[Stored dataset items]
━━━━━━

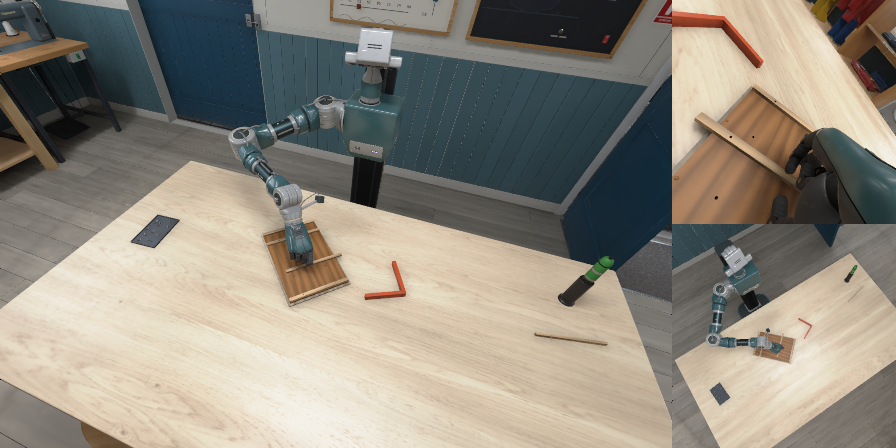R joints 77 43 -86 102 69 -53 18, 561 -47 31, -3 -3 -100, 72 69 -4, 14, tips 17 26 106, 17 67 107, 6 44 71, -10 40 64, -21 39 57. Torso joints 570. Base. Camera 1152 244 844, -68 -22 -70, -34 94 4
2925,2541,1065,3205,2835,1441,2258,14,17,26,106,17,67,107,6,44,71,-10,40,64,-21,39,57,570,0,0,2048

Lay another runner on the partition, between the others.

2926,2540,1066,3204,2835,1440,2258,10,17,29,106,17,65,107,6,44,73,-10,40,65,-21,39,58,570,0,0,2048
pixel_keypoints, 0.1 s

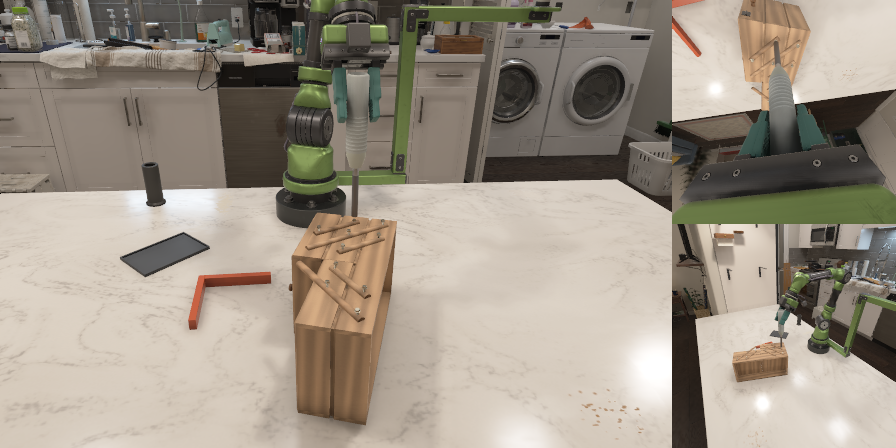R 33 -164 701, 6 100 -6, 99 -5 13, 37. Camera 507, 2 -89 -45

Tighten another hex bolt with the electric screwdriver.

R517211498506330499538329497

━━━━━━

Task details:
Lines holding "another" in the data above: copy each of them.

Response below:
Lay another runner on the partition, between the others.
Tighten another hex bolt with the electric screwdriver.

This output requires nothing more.